VISTO, por esta Sección 002 de la Audiencia Provincial la causa instruida con el número 0000187 /2009, el recurso de apelación interpuesto por el Procurador D.

JAVIER ALMON CEDEIRA, en representación de D. Constancio , contra la Sentencia dictada por el JDO. DE LO PENAL nº 002 DE

PONTEVEDRA. Fueron parte el mencionado recurrente y como recurridos Dª Delia , Mónica ,

representadas por la Procuradora D.ª CARMEN TORRES ALVAREZ Y Ministerio Fiscal, en la representación que le es propia, y actuó como ponente la Ilma.

Magistrada Dª ROSARIO CIMADEVILA CEA.

Antecedentes

PRIMERO.- En el acto del juicio oral, de referencia se dictó Sentencia con fecha siete de abril de dos mil nueve , cuya parte dispositiva es del tenor literal siguiente:

Que debo absolver y absuelvo a Delia y Mónica del delito de apropiación indebida previsto y penado en el artículo 252 del Código Penal en relación con el artículo 249 del Código Penal por el que comparecieron como acusadas, declarando de oficio las costas procesales causadas.

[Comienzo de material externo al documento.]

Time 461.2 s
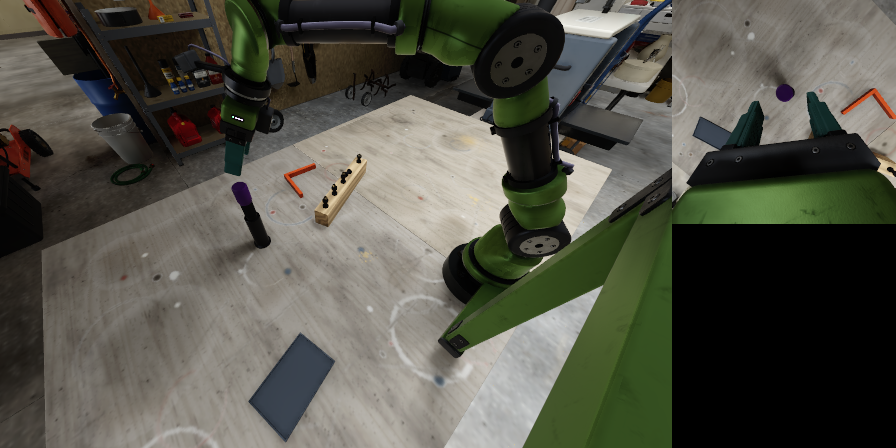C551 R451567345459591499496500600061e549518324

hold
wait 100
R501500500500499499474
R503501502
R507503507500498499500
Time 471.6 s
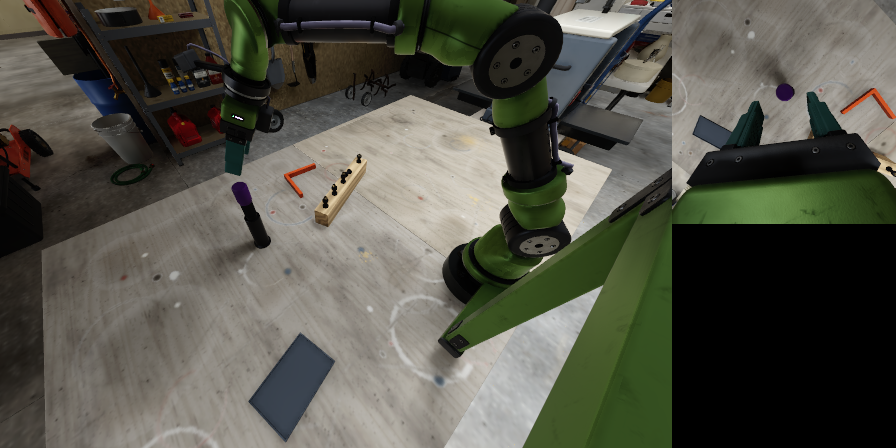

Y, como hechos probados, se recogen expresamente los de la sentencia objeto de apelación:

UNICO.-Resulta probado y así se declara que fallecidos Laureano y su esposa Aurora , por sus herederos, Constancio y Alejo , hijos del matrimonio, y Mónica , Arsenio y Eutimio , hijos de Martin ( también hijo de aquellos y ya fallecido) y su esposa Delia , se promovió juicio de testamentaria, que fue seguido ante el Juzgado de Instrucción número 5 de Pontevedra; actuando como contador partidor dirimente D. Carlos Francisco . Por Auto de fecha 10 de diciembre de 2003 se aprobaron las operaciones divisorias llevadas a cabo por el contador dirimente, por el que se atribuye a Constancio una participación indivisa del 13% de la propiedad del local comercial sito en la planta NUM000 de la casa número NUM001 de la calle DIRECCION000 , en Pontevedra, a Alejo la misma participación del 13% y a los herederos del fallecido Martin , sus hijos, Mónica , Arsenio y Eutimio -a idéntica participación indivisa de un 13 % en el mencionado local.

Dicho local comercial se mantiene indiviso si bien dividido en cinco locales comerciales identificados con los números 5,6,7,8 y 9 que son objeto de arrendamiento desde aproximadamente el añ 1964.

Tras percibir inicialmente las rentas derivadas de los mencionados arrendamiento el fallecido Martin , continuó con el cobro de las rentas su viuda, Aurora , y posteriormente Delia , salvo un breve periodo de tiempo en que cobró las rentas Alejo . Las cantidades percibidas por Delia en concepto de rentas de los locales comerciales eran entregadas por ésta a su hija Mónica , que las ingresaba en una cuenta abierta en el Banco Pastor, en Pontevedra; cuenta en la que constaba como titular la comunidad de herederos de Martin y a la que por tanto no tenían acceso ni Constancio ni Alejo .

Igualmente cuando la arrendataria Marta procedió a efectuar el traspaso del local arrendado a Agueda , Marta por indicación de Delia ingreso en fecha 5 de diciembre de 2006 la suma de 10.800 euros correspondientes al traspaso en la cuenta del Banco Pastor de la que era titular la comunidad hereditaria de Martin .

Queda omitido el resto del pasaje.